We don't really read much about skinhead culture at all. What we do read is a simple story full of violent and casual sex, interspersed with very odd moralistic passages from the author (as if he's thinking: 'and now it's time for my opinion!').

Let's keep it at this: glad to have read this classic pulp novel. It was 'interesting'. I might actually read the follow-up, Suedehead, at some point in the future, just to see what happens to young Joe in the next phase of his life (so Skinhead must have entertained me in some way).
53 reviews
January 6, 2025
Skinhead by Richard Allen is a 1970s pulp novel that i first read in my early teens in the '80s. Its a violent and gritty look at the subculture of British skinheads.

Fast-paced, filled with graphic depictions of violence , racism, sexual assault and gang culture.

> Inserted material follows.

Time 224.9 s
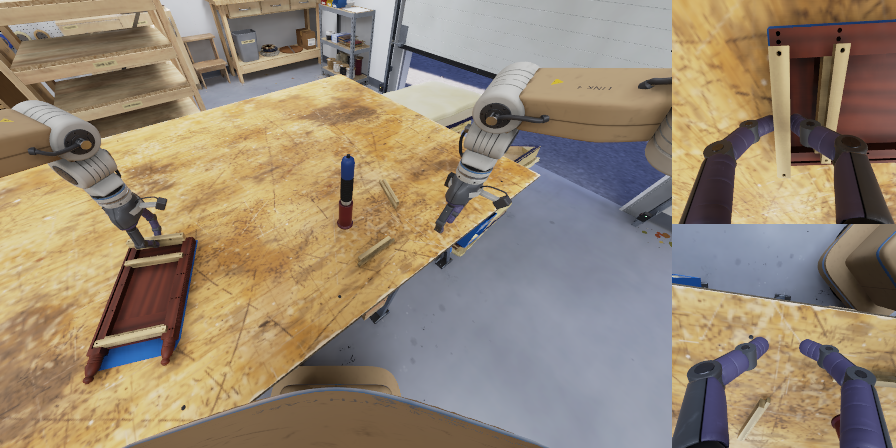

Difficult to recommend and mainly reread for nostalgic reasons. Glad I revisited it but won't be doing it again for another long period.
Profile Image for Keiron.
Author 6 books2 followers
July 8, 2020
Very much a product of its time language and setting wise- often promoting the violent side of the subculture, it's highly doubtful it'd get a repress these days. Suedehead is the far better title in my book. If you must read these, get the ST Publishing books, which includes 3 of NEL titles and ongoing "adventures" of Mr Hawkin's world of sex, violence and racism.

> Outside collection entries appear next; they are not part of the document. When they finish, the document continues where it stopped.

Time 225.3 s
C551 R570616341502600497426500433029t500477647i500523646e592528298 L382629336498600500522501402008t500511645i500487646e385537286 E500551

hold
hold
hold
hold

Profile Image for Chris Stephens.
578 reviews3 followers
October 19, 2024
A great read,
an honest look into the skinhead mindset,
I would not say in a pro way even,
more like looking at the world from Alex's,
of Clockwork Orange,
but with a real sociological prospective,
unemployment and poverty,
create hate, blame and sadly ignorance.
This classic is still very relevant to the modern world of Trumpism.
527 reviews1 follower
October 15, 2019
its a book of its time and when you read it you have to accept that
its the story of a lad who has taken on the culture of the skin head and all that goes with it
there is violence , racism etc but i found it a good read but quite short
Profile Image for Richard  Gilbertson.
194 reviews
June 13, 2021
This is a short book, not a lot to it but an interesting read as a social commentary on how going soft on criminals is a bad idea. Amazing that after 50 years we still haven’t learned that. Thanks liberals
Profile Image for Scarlett O.H..
147 reviews1 follower
April 11, 2018
Truly nasty book filled with nasty people and the writer’s nasty opinion full of prejudices and discrimination shinning true. Horrible.
Profile Image for Jason Motz.
41 reviews38 followers
January 19, 2019
Even by pulp standards, this is just terrible. So how did this, THIS, become a cult classic? Shite.